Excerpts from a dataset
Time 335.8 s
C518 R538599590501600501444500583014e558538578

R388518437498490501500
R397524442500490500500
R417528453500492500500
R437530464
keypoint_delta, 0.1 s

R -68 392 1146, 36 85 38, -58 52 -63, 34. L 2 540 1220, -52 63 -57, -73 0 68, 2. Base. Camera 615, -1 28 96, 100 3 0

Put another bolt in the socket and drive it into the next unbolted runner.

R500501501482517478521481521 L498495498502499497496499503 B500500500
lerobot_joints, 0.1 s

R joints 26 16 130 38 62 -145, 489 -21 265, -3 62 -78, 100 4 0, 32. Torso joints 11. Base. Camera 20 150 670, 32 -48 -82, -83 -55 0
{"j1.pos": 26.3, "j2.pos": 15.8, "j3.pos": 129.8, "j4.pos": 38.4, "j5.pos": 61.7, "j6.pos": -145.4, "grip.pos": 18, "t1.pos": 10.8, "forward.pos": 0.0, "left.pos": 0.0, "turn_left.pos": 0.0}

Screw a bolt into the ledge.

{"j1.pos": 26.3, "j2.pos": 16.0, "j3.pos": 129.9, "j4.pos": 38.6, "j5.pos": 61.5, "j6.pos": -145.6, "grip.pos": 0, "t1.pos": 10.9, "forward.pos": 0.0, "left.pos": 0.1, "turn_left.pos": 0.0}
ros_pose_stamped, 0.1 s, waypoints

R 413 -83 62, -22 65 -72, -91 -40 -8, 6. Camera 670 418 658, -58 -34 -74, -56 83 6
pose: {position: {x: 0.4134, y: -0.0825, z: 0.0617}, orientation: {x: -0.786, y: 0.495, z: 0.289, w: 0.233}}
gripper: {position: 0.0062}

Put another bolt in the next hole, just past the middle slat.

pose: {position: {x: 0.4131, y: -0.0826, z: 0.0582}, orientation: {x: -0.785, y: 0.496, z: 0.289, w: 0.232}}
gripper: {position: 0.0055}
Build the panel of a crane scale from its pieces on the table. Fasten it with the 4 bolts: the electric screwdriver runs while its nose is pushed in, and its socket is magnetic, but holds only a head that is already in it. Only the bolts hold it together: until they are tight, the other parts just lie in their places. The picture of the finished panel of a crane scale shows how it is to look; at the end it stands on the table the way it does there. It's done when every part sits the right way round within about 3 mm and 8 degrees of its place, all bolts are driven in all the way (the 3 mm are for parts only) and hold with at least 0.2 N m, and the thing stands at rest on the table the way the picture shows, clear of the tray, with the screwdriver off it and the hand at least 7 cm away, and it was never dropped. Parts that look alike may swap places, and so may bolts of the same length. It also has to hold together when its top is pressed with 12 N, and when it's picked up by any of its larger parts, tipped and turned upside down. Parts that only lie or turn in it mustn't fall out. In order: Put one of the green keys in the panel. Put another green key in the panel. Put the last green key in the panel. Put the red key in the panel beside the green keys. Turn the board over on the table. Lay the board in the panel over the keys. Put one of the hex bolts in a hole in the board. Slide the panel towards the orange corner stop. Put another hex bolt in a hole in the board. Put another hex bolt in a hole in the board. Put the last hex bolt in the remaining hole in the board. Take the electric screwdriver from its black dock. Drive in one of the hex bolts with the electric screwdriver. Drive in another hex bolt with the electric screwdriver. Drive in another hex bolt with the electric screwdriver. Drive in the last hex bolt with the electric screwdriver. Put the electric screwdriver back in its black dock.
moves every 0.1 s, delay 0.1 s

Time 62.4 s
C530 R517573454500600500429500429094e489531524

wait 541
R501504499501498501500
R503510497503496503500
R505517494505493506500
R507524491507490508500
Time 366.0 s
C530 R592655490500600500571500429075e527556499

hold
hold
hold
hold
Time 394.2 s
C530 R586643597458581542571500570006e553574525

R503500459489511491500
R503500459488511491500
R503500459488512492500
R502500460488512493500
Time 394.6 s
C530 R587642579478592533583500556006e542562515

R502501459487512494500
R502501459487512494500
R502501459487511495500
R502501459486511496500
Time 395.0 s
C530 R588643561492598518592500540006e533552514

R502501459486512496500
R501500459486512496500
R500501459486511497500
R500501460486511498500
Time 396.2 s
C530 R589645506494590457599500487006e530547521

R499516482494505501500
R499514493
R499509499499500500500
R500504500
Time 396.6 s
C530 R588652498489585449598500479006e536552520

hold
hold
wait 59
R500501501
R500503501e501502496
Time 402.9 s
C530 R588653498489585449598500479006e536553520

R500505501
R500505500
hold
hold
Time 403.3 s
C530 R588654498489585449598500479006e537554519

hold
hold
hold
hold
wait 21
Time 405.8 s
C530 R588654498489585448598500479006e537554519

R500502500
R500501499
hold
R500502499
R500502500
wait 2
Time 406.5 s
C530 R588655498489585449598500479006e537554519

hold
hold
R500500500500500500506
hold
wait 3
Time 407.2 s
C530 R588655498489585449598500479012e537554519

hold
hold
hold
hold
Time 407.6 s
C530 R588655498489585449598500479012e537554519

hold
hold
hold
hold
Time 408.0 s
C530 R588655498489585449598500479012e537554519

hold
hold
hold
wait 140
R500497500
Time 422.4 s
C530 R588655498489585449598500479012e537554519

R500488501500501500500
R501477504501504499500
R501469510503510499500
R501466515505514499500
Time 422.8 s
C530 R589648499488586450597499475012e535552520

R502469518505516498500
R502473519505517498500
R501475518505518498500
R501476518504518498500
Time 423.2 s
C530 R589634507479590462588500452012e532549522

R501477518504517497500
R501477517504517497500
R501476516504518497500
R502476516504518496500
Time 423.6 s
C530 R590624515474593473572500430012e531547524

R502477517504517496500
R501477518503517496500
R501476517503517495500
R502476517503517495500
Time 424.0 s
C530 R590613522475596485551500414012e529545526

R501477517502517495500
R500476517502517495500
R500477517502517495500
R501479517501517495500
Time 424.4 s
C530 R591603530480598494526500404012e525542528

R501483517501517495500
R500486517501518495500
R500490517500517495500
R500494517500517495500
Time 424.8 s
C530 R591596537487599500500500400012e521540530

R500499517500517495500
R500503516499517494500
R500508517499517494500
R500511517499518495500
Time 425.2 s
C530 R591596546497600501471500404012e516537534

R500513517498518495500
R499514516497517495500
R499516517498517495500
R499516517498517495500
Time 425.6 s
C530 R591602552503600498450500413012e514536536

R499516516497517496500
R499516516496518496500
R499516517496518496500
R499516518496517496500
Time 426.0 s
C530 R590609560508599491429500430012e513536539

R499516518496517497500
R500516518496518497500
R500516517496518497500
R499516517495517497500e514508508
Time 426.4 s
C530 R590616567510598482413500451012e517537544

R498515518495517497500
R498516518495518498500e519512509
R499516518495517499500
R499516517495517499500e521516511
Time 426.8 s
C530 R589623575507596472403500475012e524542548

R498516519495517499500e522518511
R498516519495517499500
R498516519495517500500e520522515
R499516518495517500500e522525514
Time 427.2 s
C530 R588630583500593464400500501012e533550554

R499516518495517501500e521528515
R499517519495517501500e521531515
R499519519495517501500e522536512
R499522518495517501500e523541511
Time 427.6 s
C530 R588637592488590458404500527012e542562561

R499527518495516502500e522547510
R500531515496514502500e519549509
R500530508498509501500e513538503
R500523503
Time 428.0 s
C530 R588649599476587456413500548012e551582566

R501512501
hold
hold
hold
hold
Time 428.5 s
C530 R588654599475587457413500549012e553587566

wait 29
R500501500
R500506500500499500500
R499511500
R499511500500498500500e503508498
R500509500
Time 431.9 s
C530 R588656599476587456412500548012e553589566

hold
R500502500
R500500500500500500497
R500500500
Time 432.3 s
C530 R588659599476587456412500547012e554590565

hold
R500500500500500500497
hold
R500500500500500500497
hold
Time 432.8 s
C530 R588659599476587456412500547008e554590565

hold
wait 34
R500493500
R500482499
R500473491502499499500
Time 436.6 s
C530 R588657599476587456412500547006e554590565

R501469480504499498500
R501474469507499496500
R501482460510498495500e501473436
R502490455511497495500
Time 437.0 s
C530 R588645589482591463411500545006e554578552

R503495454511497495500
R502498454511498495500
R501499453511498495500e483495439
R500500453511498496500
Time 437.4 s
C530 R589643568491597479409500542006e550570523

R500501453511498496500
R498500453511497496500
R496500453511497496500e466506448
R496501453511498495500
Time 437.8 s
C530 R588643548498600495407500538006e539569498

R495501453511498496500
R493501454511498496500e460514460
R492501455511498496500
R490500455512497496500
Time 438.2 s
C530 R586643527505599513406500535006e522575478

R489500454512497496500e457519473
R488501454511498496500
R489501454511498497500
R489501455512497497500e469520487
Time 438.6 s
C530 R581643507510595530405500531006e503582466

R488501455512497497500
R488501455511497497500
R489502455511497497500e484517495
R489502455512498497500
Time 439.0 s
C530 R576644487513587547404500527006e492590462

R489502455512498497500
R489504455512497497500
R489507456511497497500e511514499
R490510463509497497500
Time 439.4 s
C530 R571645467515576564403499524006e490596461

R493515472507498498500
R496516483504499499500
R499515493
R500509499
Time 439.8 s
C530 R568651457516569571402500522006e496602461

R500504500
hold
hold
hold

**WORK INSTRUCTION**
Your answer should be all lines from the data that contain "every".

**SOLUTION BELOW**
Build the panel of a crane scale from its pieces on the table. Fasten it with the 4 bolts: the electric screwdriver runs while its nose is pushed in, and its socket is magnetic, but holds only a head that is already in it. Only the bolts hold it together: until they are tight, the other parts just lie in their places. The picture of the finished panel of a crane scale shows how it is to look; at the end it stands on the table the way it does there. It's done when every part sits the right way round within about 3 mm and 8 degrees of its place, all bolts are driven in all the way (the 3 mm are for parts only) and hold with at least 0.2 N m, and the thing stands at rest on the table the way the picture shows, clear of the tray, with the screwdriver off it and the hand at least 7 cm away, and it was never dropped. Parts that look alike may swap places, and so may bolts of the same length. It also has to hold together when its top is pressed with 12 N, and when it's picked up by any of its larger parts, tipped and turned upside down. Parts that only lie or turn in it mustn't fall out. In order: Put one of the green keys in the panel. Put another green key in the panel. Put the last green key in the panel. Put the red key in the panel beside the green keys. Turn the board over on the table. Lay the board in the panel over the keys. Put one of the hex bolts in a hole in the board. Slide the panel towards the orange corner stop. Put another hex bolt in a hole in the board. Put another hex bolt in a hole in the board. Put the last hex bolt in the remaining hole in the board. Take the electric screwdriver from its black dock. Drive in one of the hex bolts with the electric screwdriver. Drive in another hex bolt with the electric screwdriver. Drive in another hex bolt with the electric screwdriver. Drive in the last hex bolt with the electric screwdriver. Put the electric screwdriver back in its black dock.
moves every 0.1 s, delay 0.1 s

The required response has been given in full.